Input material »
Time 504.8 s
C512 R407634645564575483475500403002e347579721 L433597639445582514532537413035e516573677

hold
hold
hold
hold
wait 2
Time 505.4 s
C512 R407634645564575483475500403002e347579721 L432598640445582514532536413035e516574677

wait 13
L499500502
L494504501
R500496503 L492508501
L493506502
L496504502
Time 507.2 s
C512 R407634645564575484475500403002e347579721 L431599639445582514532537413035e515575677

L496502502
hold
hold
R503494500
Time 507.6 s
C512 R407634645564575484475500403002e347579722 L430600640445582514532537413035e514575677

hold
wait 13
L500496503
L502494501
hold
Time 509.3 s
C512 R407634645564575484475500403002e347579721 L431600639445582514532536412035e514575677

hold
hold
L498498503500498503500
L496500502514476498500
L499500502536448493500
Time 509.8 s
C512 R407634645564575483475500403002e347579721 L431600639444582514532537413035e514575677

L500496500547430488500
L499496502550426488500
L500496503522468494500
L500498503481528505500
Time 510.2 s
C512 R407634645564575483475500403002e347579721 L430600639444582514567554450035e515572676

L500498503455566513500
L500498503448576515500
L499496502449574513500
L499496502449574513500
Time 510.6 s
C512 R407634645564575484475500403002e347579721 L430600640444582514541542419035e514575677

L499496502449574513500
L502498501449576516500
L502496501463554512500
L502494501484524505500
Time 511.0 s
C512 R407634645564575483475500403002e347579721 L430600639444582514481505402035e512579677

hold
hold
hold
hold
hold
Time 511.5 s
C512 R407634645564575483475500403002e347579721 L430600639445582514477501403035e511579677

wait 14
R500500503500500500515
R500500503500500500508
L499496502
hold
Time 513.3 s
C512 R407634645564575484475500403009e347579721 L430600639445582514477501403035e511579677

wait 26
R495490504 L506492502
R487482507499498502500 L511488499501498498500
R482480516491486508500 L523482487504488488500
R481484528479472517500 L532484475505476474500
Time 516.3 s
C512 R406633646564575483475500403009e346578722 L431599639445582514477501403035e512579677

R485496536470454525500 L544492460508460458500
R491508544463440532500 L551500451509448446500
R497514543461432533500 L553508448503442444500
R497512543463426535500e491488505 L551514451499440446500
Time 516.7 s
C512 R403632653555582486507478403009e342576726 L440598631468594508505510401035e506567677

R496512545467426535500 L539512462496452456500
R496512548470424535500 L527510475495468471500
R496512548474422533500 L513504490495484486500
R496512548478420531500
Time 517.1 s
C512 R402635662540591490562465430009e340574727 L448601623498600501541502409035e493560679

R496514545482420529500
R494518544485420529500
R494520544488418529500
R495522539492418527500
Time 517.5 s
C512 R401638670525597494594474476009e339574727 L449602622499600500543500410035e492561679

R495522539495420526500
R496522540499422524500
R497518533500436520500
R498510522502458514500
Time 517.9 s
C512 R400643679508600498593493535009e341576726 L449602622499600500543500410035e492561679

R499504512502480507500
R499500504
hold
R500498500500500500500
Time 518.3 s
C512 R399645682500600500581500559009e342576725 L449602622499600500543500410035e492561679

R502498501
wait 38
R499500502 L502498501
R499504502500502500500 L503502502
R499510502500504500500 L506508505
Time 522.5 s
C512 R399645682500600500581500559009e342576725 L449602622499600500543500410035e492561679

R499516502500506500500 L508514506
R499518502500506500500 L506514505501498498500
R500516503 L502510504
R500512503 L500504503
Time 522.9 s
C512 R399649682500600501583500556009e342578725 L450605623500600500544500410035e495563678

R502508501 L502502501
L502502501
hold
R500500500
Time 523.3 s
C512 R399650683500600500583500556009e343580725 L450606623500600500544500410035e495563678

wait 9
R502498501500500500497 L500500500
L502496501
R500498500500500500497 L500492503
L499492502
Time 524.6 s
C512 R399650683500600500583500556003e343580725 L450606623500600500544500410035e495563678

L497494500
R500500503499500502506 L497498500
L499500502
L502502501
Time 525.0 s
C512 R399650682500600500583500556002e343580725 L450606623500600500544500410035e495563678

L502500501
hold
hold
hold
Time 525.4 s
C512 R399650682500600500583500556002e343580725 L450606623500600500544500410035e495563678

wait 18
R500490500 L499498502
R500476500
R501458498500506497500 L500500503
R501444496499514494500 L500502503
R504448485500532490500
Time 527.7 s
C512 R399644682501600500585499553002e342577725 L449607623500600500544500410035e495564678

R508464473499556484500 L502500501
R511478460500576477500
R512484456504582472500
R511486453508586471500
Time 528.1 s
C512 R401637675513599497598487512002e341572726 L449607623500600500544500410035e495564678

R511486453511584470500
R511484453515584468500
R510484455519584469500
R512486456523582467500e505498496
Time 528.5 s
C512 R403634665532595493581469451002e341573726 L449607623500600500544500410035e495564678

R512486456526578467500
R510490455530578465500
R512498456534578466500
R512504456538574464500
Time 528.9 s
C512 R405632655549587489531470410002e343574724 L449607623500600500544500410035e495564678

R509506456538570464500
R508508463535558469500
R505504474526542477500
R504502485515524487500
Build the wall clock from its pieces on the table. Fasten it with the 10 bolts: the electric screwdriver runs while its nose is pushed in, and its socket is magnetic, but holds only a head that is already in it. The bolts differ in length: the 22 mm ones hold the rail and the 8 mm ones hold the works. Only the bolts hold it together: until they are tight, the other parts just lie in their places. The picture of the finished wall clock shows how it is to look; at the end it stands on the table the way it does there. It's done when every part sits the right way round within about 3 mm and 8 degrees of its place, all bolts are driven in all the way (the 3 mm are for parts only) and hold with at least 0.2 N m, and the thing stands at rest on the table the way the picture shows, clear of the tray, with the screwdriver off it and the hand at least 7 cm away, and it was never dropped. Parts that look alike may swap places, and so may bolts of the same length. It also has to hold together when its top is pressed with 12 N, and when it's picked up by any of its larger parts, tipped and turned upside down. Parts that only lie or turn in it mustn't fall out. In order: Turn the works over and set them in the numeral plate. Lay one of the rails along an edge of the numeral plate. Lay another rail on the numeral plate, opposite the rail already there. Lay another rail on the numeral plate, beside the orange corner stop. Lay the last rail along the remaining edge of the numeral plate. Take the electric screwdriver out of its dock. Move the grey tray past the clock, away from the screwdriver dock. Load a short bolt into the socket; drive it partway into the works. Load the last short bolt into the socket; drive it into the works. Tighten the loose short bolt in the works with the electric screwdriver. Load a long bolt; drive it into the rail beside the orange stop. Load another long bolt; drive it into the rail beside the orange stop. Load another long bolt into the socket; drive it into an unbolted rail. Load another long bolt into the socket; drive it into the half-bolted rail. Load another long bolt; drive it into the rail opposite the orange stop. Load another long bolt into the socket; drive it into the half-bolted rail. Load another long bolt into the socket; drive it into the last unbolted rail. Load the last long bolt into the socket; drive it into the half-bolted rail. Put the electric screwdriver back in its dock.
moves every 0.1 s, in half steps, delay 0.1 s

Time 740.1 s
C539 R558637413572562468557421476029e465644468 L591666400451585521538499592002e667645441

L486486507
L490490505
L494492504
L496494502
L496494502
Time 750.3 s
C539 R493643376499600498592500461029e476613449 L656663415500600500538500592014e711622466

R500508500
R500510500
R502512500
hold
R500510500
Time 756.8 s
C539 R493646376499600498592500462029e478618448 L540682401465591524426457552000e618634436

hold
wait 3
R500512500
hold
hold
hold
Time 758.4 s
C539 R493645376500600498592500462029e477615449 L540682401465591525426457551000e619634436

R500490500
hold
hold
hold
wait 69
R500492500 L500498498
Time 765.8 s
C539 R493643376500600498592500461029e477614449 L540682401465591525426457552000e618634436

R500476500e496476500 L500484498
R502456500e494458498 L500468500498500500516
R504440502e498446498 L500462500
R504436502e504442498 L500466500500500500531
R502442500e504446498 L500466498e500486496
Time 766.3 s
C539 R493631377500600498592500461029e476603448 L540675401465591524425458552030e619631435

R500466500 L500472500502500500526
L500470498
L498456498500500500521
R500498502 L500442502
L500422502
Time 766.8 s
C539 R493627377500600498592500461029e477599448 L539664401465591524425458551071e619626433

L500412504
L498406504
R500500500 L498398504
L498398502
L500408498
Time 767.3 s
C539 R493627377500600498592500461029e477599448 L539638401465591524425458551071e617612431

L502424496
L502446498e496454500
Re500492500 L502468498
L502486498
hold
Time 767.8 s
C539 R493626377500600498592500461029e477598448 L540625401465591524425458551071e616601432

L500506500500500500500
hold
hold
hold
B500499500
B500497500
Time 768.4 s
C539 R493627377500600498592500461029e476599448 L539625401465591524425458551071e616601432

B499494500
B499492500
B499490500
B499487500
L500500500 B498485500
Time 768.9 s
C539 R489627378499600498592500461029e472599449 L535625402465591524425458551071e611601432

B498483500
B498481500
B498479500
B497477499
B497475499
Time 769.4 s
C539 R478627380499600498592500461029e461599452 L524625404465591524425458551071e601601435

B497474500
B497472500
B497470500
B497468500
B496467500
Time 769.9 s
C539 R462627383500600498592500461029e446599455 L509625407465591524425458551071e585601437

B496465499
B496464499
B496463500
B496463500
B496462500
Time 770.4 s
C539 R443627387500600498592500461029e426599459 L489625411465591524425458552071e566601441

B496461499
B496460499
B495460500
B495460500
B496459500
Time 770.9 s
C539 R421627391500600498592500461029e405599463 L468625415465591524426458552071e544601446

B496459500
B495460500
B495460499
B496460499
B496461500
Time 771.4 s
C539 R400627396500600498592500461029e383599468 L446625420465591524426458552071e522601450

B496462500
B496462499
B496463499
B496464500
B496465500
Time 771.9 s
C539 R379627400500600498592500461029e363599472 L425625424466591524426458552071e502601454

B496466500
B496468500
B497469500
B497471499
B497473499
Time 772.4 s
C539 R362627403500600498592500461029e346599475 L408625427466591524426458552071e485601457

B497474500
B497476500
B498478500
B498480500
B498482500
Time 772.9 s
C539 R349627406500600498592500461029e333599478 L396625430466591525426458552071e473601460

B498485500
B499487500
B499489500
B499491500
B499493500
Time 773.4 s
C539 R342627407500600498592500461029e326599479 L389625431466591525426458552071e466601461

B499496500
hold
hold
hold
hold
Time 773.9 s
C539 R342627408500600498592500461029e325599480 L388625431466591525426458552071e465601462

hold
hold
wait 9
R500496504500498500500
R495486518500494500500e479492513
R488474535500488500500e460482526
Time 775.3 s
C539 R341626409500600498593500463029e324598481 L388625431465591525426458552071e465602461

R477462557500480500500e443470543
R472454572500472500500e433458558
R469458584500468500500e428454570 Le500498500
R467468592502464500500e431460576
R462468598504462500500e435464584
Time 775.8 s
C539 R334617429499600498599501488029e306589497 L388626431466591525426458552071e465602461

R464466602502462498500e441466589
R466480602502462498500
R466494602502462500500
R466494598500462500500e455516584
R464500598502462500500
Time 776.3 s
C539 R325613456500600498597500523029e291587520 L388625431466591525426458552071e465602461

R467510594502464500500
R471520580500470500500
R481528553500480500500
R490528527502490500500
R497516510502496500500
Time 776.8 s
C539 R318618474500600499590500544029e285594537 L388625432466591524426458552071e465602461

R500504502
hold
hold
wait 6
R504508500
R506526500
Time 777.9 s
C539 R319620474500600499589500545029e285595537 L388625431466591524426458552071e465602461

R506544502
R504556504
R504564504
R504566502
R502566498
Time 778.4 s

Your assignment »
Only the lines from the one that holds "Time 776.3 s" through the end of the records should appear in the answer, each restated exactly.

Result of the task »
Time 776.3 s
C539 R325613456500600498597500523029e291587520 L388625431466591525426458552071e465602461

R467510594502464500500
R471520580500470500500
R481528553500480500500
R490528527502490500500
R497516510502496500500
Time 776.8 s
C539 R318618474500600499590500544029e285594537 L388625432466591524426458552071e465602461

R500504502
hold
hold
wait 6
R504508500
R506526500
Time 777.9 s
C539 R319620474500600499589500545029e285595537 L388625431466591524426458552071e465602461

R506544502
R504556504
R504564504
R504566502
R502566498
Time 778.4 s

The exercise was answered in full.